Wednesday, November 28, 2018

Max Weber: Becoming Modern



Gerald Peters Gallery is pleased to announce the upcoming exhibition Max Weber: Becoming Modern. Spanning the years 1905-1930, the paintings, drawings, prints, and sculptures that make up the exhibition will explore Weber's transformation from art student to arbiter of the avant-garde.



 

Two Sisters, ca. 1910, watercolor on paper, 12 1/2 x 8 inches

Weber arrived in Paris in 1905 and enrolled at the Academie Colarossi, pursuing a traditinoal, academic course of study. He left Paris four years later an avant-garde artist, an acolyte of Matisse, Picasso, Cezanne, and Rousseau, determined to change the course of art in the United States. By 1930, Weber had become a superstar, with a retrospective that year at MOMA, the first that institution had devoted to an American artist. Weber's rise to stardom, however, was not marked by an easy line of successes, but rather by a trail of baffled critics, financial hardship, and a public whose tastes and perceptions were years behind Weber's evolved vision.





Max Weber, Decoration with Cloud, 1913, oil on canvas, 60 3/8 x 40 3/8 inches.

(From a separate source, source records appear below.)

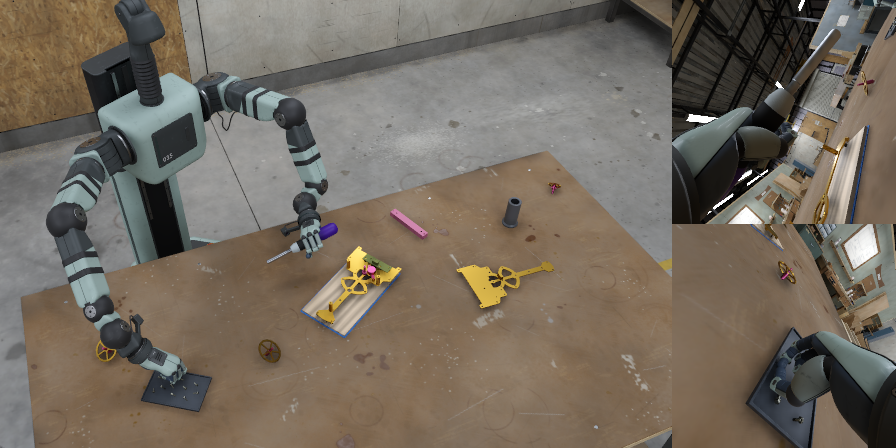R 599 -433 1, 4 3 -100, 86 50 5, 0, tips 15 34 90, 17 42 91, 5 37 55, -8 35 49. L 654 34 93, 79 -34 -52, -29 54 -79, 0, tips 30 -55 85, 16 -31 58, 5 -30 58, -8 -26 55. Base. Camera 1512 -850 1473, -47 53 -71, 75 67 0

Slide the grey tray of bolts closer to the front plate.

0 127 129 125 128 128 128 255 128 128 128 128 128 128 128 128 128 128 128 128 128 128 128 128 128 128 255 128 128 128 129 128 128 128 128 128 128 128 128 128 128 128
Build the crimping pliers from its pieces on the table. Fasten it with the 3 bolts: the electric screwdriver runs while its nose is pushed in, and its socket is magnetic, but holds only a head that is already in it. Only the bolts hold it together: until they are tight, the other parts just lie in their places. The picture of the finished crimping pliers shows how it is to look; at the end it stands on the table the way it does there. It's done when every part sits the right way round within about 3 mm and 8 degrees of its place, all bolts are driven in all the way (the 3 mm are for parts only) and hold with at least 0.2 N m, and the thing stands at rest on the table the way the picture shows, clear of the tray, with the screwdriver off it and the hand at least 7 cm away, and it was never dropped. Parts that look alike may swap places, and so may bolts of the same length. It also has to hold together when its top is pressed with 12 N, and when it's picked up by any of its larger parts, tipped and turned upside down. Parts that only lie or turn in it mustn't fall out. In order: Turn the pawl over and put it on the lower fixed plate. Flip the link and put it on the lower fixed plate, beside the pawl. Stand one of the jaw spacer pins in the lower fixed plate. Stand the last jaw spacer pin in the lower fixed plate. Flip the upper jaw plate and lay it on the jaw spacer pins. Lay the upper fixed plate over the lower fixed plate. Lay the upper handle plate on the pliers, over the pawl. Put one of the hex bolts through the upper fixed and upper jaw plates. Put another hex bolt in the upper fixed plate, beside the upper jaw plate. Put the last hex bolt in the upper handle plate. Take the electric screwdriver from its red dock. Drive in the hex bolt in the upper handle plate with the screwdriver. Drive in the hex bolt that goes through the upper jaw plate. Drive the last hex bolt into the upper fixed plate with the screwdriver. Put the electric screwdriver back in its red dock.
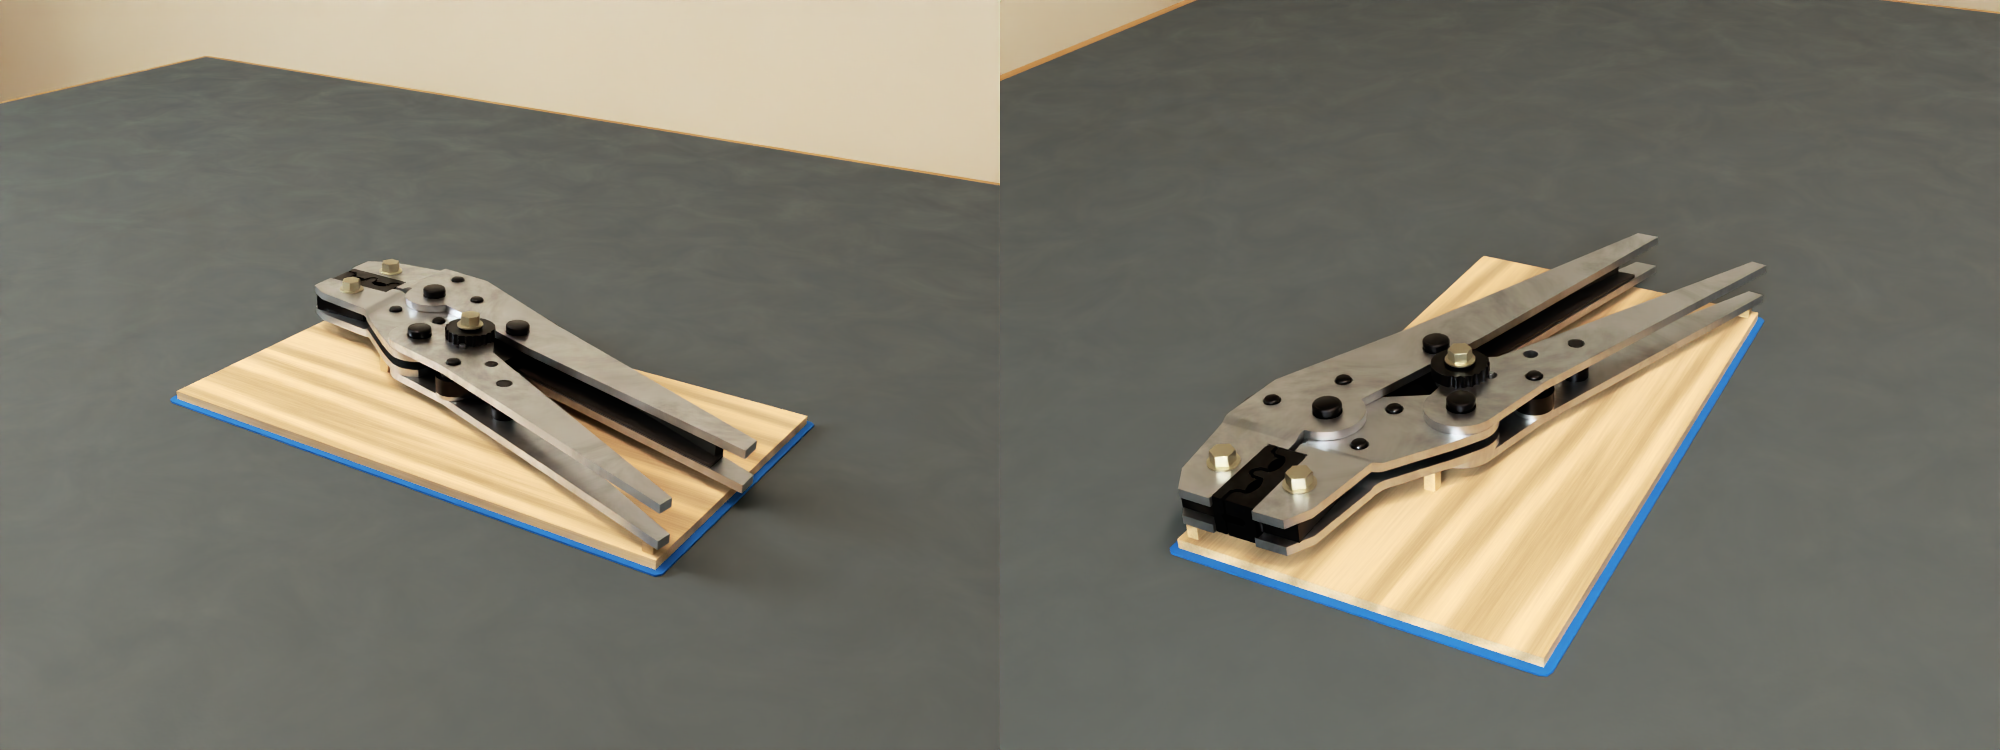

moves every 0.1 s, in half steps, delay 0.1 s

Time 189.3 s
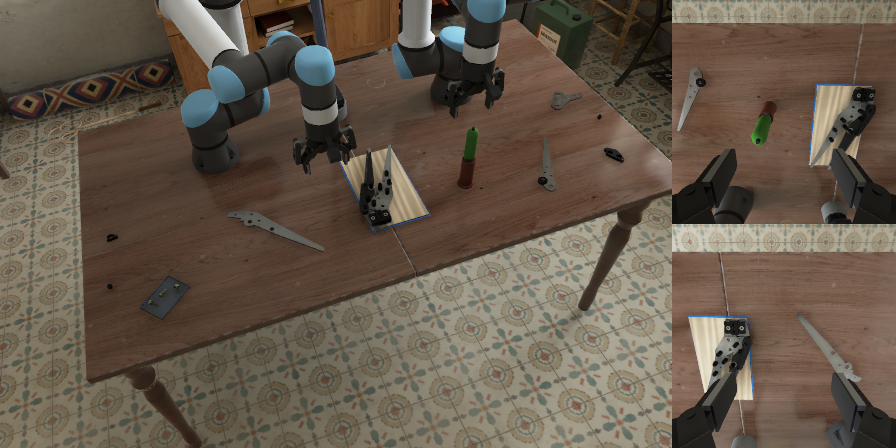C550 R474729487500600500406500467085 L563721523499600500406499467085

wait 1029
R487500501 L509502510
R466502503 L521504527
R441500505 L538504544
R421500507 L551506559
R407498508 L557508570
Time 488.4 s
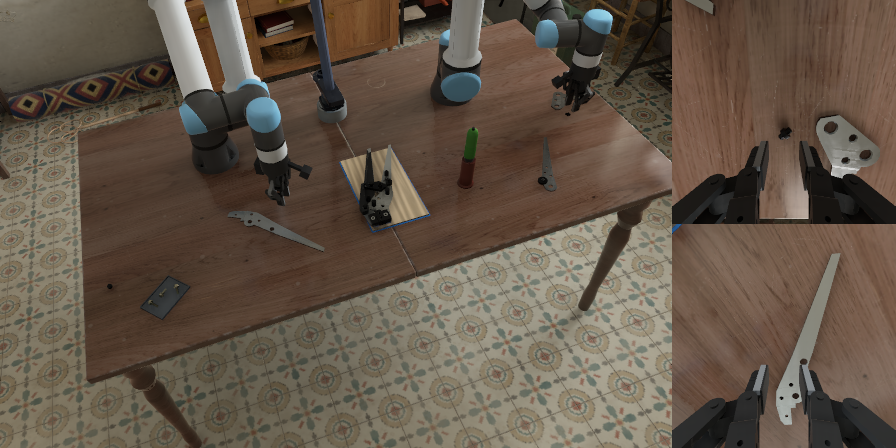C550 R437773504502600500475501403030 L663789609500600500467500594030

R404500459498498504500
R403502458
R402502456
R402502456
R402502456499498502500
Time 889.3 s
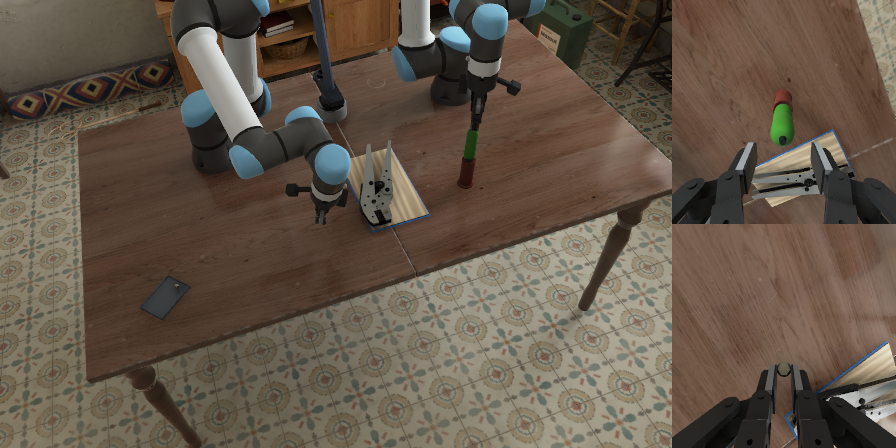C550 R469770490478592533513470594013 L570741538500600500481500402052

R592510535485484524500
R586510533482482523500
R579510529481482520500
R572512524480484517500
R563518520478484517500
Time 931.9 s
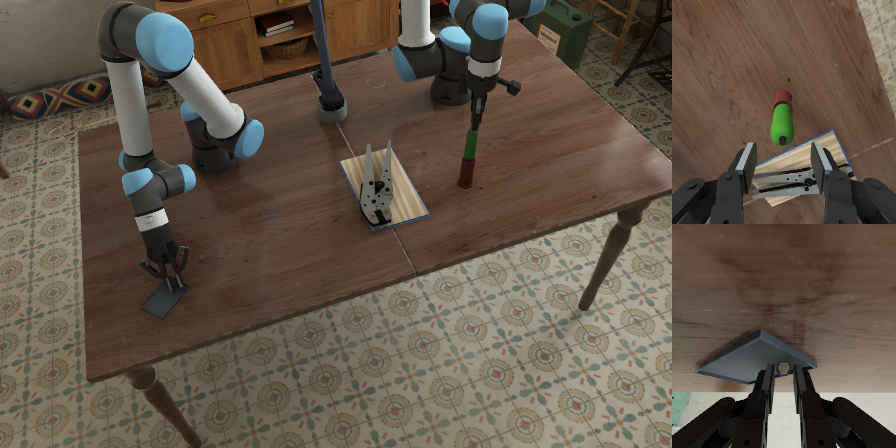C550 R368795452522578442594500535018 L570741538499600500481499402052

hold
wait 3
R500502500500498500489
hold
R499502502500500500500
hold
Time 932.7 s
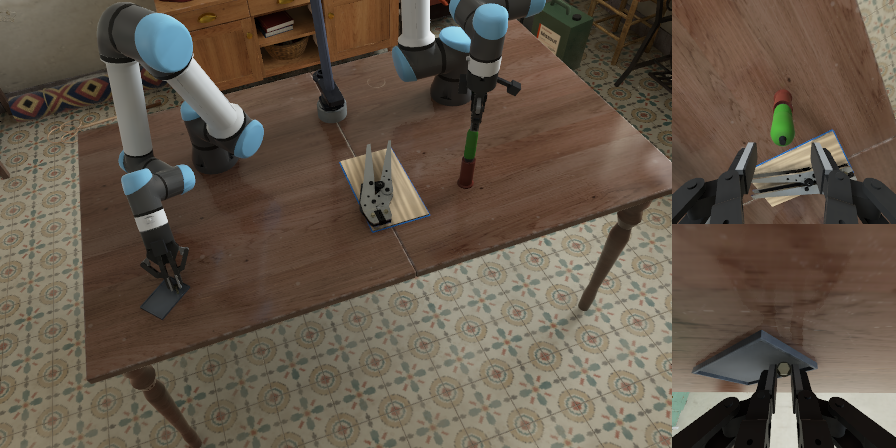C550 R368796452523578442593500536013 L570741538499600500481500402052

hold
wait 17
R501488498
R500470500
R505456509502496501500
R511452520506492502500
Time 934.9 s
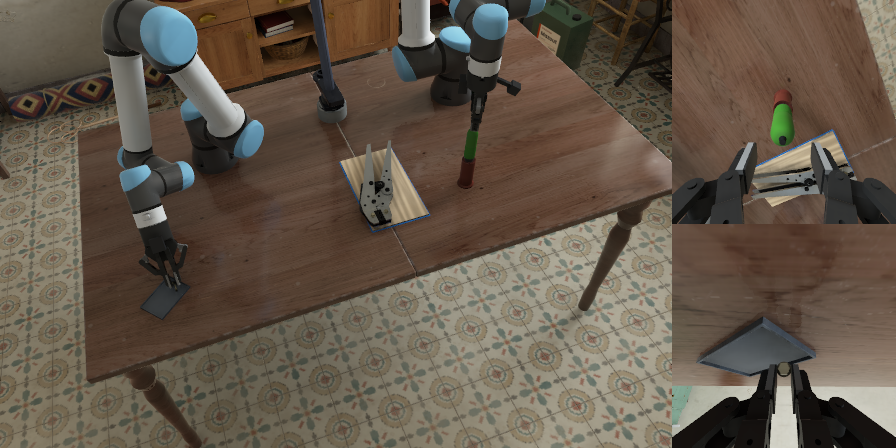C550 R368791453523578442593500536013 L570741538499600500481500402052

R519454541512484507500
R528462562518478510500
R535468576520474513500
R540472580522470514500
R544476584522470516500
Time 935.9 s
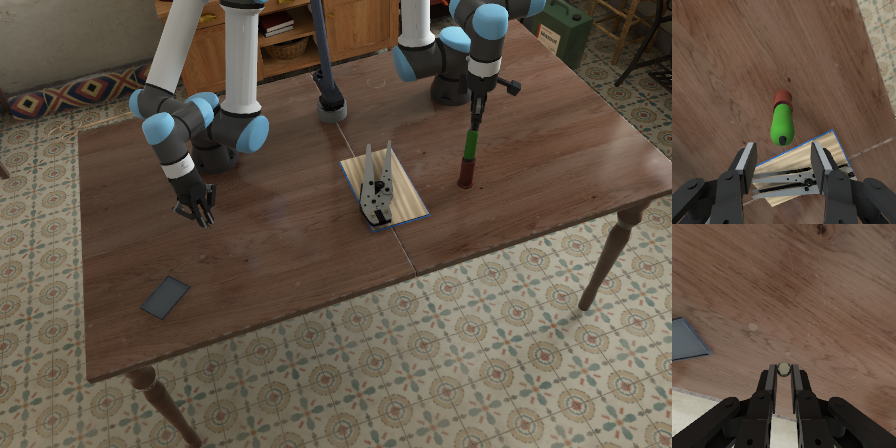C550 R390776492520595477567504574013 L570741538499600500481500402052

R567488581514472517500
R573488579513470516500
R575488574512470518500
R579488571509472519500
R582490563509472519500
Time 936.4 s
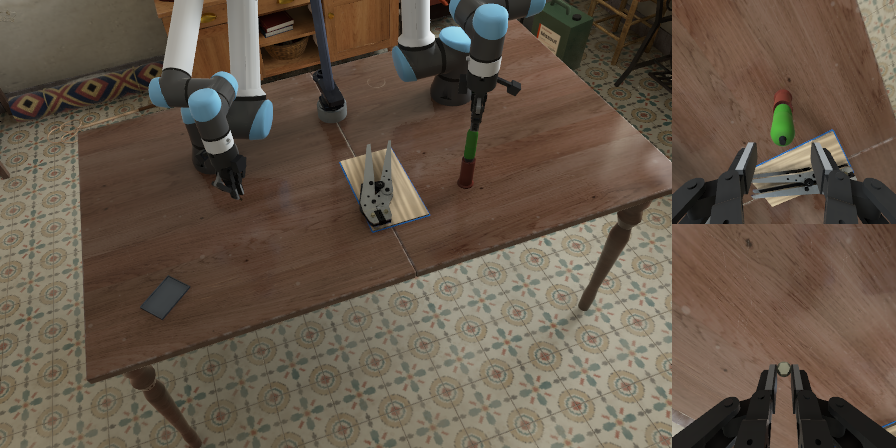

Between 1905 and 1930, Weber redefined modern art in America: he introduced modern European art but, more importantly, he established American art and artists as part of transatlantic modernism. Before the 1913 Armory Show, Weber was faced with an environment with only one established outlet for showcasing modern art (Stieglitz's 291) and a public that was still enthralled by Impressionism.

Weber persevered in filtering European modernism through an American lens. His works from these years gave visual expression to the "new" and exist, in the words of Lloyd Goodrich, as "the most advanced experimental panting...produced in America in these years." Max Weber: Becoming Modern will focus on these twenty-five years of struggle and experimentation during which Weber matured from student to master, guiding a reluctant public through a crash course on modern art and becoming a lodestone for American Modernism.

Max Weber, Italian Pitcher, 1921. Oil on canvas, 20 7/8 x 31 in.


The exhibition will open in New York on November 12th and continue through December 14th. It will open in Santa Fe on March 15th, 2019.